Suppose there are $5$ guest in the party $G_1$, $G_2$, $G_3$, $G_4$ and $G_5$.

Question asks which of the options is constant irrespective of how many handshakes happened.

Let us take $2$ instances so that we can verify which of the following options is not changing.

Suppose party has just started and $G_5$ shake hands with everyone and $G_2, G_3$ shake hands $2$ times as shown.

 

Now after sometimes more handshakes happened and handshakes are as shown below

Note that here $G_1$ shake hands with $G_5$ $3$ times and $G_2,G_3$ shake hands $2$ times with each other respectively.
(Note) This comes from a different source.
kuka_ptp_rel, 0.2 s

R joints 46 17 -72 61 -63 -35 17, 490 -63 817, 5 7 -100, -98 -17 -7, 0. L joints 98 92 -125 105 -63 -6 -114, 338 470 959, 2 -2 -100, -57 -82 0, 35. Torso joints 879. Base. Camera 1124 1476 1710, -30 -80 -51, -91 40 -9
    $instance_1$ $instance_2$
$A.$ $|Odd|\ mod\ 2$ $4\ mod\ 2 = 0$ $(G_1, G_2,G_3,G_4)$ $2\ mod\ 2 = 0$ $(G_4,G_2)$
$B.$ $|Even|$ $1\ (G_5)$ $3 \ (G_1,G_3,G_5)$
$C.$ $|Even| - |Odd|$ $4-1 = 3$ $2 -3 = -1$
$D.$ $2|Even| - |Odd|$ $2 - 4 = -2$ $6 - 2 =4$
$E.$ $2|Odd| - |Even|$ $8 - 1 =7$ $4 - 3 =1$

 

Hence from the above table it is clear that Option $A.$ is the correct choice.


Method 2.

 

If you look at question carefully , then we can convert the question into question of Graph theory, which says if there can be multiple edges between vertices and no vertex can have self loops then which of the following options is correct.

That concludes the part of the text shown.